For a creative writing assignment, is there anything that a student could write that would leave you thinking this teacher did not overreact? I always thought that “creative writing” was supposed to incite “creativity”.
From here. .
I would agree with you, except that the police let him go on $75 bail and the kid admitted it was a joke. I think if there was a history that indicated this kid was fucked up, they would have kept him, either in jail or in a hospital. I’m not blaming the teacher (she’s a first year teacher); I’m blaming everyone else up the ladder.
Everyone gets into CYA mode and they turn off their common sense. Talk to his parents. Find out if he’s on medication or if he’s been exhibiting strange behavior. Talk to other students. Question him; don’t arrest him. The teacher (and subsequently, everyone else) took the most drastic steps available rather than taking a logical approach to determine what the threat truly was. And after all is said and done, their actions won’t prevent The Worst from happening again; either with this kid or with anyone else who goes off the beam.

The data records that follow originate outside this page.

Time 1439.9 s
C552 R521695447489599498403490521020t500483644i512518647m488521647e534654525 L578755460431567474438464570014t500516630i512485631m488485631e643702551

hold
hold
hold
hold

Or are they just stupid? I knew the district’s spokesman when I was in junior high and, while he’s not as dumb as his brother, that job is better than I ever expected for him.
Er…
I am gobsmacked. I really, really had hoped that the stupidity inherent to this kind of thinking had limits.
Obviously, I was wrong.
ETA: Sailboat, considering I’m participating in this thread, which is more than I do for gun rights threads, I think it’s fair to say that I’m at least as concerned about First Amendment rights as I am about Second Amendment rights.
If you’re expecting me to use guns to go free a kid on $75 bail, no matter what the idiocy of the charges involved, I’m afraid I’m going to disappoint you.

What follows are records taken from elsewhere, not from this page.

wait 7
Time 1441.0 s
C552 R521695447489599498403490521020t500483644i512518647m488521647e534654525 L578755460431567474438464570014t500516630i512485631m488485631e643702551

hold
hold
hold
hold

Potential homework assignment:
Read Poe’s “The Pit and the Pendulum”
and Jackson’s “The Lottery.”
Rewrite them so that they are non-violent. Describe what becomes of their literary merit.
Fantasy violence is quite different from real life violence. Teachers are just not equipped to read minds and know who is going to act out violence. All that we can do is be observant and play our trained hunches. We can take courses on what to look for, but we may be working with 150 students a day.
BTW, I did have a student who poured memo fluid down the hallway for the purpose of setting fire to it. The day before, the principal had failed to back me up on a disciplinary measure that I took with him.
You know, I’m sure that incident took place over thirty years ago. But I still sting from the injustice of it. There were so many incidents like that one.
No teacher should have to keep a student in her or his classroom that she thinks may be violent. I had a convicted rapist in my class in high school and no one from the administration informed me. I found out by accident. These are “nicities” that are so obvious that they aren’t even written into school policy.
There ought to be a policy in schools that when a teacher is held up at gunpoint by an intruder before school, other teachers are notified that there is an early morning danger. An official police report should be filed.
Let the teachers know when the second car is stolen from the teachers’ parking lot. Don’t wait until the sixth one.
Tell the teachers when you find guns in their rooms. It’s the respectful, professional thing to do. :rolleyes:
Sorry…I wandered away from the topic. I’m not afraid of the written word in a creative assignment unless it gets personal. By this time of year, the teacher should know the students well.